It is said that Stendal, the French romantic author of the
early 19th century, noted that Rome was an extraordinary city
because 1/3 of its population were women, 1/3 priests and the rest antique
statuary. Percentages may have changed,
but one thing is certain, the Eternal City still possesses an infinite amount
of antiquities and one of the problems the city faces is not having a large enough
museum to hold them all.
But where to see the best examples of the silent population
of athletes, gods, amazons, nymphs, warriors, maidens and emperors? It is a question that led me to find the
Centrale Elettrica Montemartini, the first electric power plant to serve Rome now
reconditioned as a permanent exhibition space for treasures from the Capitoline
Museum. To this day, it is almost a secret in the city’s museum circuit.
Decommissioned in the mid 1960s the power plant, much like
the Bankside Power Station that later became the Tate Modern in London, inspired
Italian officials into transforming it for usable space with the long-term idea
of converting the oldest industrial area of Rome into an Arts Center to include
the old gas plant, markets, slaughter house and docks.

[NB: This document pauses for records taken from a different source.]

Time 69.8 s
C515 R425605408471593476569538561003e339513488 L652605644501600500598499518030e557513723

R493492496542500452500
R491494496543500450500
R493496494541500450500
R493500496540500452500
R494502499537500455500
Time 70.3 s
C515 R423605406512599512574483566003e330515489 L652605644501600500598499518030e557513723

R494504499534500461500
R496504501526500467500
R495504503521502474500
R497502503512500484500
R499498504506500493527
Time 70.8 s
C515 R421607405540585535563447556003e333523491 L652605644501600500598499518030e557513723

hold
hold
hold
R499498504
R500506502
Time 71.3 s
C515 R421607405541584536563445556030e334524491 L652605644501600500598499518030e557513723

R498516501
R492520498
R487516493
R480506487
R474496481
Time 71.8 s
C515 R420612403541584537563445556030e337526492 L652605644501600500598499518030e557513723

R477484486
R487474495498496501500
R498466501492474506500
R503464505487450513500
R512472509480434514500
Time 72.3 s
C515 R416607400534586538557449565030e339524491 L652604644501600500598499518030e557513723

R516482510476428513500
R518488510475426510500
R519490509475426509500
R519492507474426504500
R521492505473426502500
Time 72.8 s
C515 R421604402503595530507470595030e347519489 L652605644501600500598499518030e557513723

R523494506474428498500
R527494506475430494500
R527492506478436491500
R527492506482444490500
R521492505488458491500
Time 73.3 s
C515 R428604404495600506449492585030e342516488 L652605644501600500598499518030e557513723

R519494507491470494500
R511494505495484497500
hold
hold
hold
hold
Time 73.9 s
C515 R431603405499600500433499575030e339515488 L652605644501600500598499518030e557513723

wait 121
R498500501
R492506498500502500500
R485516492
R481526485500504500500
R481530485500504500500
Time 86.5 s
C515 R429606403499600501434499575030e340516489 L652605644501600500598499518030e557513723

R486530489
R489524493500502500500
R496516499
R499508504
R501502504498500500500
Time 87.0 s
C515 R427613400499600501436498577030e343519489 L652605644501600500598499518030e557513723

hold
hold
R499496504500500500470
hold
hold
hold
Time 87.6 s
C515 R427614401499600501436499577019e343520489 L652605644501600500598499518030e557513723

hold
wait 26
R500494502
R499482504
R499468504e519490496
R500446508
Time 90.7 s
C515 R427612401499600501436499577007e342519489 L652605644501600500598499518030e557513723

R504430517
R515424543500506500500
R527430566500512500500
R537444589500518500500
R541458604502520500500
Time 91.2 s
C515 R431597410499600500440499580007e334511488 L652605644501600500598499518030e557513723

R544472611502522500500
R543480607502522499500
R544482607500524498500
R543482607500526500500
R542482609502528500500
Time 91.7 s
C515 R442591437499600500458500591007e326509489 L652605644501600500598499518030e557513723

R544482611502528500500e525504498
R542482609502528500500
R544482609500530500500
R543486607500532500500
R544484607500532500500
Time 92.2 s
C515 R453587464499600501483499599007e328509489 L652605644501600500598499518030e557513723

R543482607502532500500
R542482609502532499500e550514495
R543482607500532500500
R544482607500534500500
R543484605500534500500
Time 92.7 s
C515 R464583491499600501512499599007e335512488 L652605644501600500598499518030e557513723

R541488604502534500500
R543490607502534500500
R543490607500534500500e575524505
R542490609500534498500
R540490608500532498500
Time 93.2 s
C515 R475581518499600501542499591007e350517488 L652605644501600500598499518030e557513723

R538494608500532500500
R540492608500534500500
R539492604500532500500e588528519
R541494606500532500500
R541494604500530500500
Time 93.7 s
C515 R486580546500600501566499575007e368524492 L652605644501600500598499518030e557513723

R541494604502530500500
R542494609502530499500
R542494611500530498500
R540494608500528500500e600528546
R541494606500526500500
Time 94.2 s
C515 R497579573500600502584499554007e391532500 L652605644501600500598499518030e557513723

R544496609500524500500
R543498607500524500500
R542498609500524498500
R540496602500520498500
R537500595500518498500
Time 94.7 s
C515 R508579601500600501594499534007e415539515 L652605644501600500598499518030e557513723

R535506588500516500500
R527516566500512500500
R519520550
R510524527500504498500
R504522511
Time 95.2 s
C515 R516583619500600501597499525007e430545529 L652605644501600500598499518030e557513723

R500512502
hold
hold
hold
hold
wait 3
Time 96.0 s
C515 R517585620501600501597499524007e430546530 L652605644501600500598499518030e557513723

I must say, I find the Museum to be a brilliant way of
displaying the aesthetic contrast between antiquities and the immense machines
of the industrial age - both wonderfully beautiful in their own ways. If you
then consider that these machines are our modern archeological artifacts, their
proximity to the statuary is simply perfect!
And in a way, this pairing of technology and art perfectly paints the
duality of life today – religious but skeptical, eternal and ephemeral.